Employees do not want new software - go on occasion or bend their line?

    Software leapfrog will soon become a very common disease of companies. To change one software for another because of every little thing, to jump from technology to technology, to experiment in a living business is becoming the norm. At the same time, a real civil war begins in the office: a resistance movement is being introduced, partisans are conducting subversive work against the new system, spies are promoting a brave new world with new software, management from the armored car of the  corporate portal broadcasts about peace, work, KPI. A revolution usually ends with the complete failure of one of the parties.

    We know almost everything about implementation, so we’ll try to figure out how to turn a revolution into evolution and make implementation as useful and painless as possible. Well, or at least tell you what you can get into the process of.

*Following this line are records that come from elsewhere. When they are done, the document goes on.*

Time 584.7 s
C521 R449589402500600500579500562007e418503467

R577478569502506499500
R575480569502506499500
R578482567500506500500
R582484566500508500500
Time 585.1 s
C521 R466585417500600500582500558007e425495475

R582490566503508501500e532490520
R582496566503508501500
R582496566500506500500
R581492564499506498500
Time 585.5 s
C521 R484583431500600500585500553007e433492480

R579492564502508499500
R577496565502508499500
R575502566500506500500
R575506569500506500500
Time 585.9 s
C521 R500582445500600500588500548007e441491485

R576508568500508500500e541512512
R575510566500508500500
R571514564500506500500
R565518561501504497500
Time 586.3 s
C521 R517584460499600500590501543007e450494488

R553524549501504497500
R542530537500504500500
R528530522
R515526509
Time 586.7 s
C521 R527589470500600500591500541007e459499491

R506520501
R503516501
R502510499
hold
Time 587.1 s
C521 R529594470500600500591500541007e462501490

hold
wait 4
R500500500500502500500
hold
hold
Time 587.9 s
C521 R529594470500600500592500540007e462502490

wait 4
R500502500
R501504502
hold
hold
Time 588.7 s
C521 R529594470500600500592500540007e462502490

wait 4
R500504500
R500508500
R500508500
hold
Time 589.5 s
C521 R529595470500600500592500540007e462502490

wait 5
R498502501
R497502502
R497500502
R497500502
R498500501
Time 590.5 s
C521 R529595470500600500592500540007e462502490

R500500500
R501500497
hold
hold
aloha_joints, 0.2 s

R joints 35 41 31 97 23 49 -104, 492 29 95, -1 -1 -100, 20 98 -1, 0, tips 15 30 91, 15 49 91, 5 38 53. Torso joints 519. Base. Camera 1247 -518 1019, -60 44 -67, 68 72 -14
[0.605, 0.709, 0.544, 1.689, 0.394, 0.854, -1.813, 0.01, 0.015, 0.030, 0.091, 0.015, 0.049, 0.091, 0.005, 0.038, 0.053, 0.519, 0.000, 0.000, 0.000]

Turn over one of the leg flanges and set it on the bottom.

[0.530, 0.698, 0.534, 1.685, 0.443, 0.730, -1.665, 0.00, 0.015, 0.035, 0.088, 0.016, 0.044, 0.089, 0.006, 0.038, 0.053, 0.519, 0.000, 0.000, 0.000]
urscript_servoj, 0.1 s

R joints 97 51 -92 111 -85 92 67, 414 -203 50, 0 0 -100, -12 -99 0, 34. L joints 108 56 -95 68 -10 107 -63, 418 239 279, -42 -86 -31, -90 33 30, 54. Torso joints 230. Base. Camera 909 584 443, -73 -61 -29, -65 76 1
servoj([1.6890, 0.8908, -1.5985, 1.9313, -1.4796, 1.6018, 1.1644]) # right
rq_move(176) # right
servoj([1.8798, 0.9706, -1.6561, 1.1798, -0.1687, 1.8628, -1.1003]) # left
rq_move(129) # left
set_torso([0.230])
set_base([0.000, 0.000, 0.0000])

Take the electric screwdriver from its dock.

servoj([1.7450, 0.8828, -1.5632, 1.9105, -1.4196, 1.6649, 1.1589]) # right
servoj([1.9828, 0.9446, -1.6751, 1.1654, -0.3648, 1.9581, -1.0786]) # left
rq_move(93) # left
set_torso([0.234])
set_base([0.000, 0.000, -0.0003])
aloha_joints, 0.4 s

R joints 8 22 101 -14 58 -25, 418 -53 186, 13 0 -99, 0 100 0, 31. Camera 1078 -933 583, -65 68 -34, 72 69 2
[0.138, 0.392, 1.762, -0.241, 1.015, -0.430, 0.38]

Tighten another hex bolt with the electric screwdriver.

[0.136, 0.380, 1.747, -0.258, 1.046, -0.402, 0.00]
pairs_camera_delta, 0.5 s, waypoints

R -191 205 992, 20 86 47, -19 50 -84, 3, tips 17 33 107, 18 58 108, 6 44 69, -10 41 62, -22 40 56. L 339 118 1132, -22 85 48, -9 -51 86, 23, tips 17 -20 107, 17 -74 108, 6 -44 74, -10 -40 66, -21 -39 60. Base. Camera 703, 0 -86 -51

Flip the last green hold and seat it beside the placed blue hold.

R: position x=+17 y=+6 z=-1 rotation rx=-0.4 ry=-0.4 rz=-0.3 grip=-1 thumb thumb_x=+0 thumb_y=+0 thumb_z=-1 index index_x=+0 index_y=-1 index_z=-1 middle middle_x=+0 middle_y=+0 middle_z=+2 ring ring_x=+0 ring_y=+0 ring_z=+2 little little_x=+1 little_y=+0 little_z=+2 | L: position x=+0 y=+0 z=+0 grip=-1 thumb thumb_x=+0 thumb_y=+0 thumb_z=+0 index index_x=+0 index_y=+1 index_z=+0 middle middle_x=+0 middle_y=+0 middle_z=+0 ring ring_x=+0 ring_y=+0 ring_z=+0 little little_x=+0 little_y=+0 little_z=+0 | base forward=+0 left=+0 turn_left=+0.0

    Ideal visualization of the adoption of new software by employees. Source -

    Yandex.Pictures Foreign consultants would start this article like this: “If you offer your employees high-quality software that can improve their work, have a qualitative impact on performance, the adoption of a new program or system will occur naturally way. " But we are with you in Russia, so the question of suspicious and warlike employees is very relevant. A natural transition will not work, even with minimal software such as a corporate messenger or softphone.

    Where does the problem grow from?

    Today, each company has a whole software zoo (we take the general case, because the number of software in IT companies is more than double or triple, and adaptation problems overlap partially and are very specific): project management systems, CRM / ERP, email clients, instant messengers, corporate portal, etc. And this is not counting the fact that there are companies in which even the transition from browser to browser is carried out by the whole team without exception (and there are also teams that are completely sitting on Internet Explorer Edge). In the general case, there are several situations for which our article may be useful:

    • the process of primary automation of a certain group of tasks takes place: the first CRM / ERP is introduced, a corporate portal is opened, a system for technical support is installed, and so on .;
    • there is a replacement of one software for another for some reason: obsolescence, new requirements, scaling, change of activity, etc .;
    • modules of the existing system are being expanded for development and growth (for example, the company opened production and decided to switch from RegionSoft CRM Professional to RegionSoft CRM Enterprise Plus with maximum functionality);
    • There is a serious interface and functional software update.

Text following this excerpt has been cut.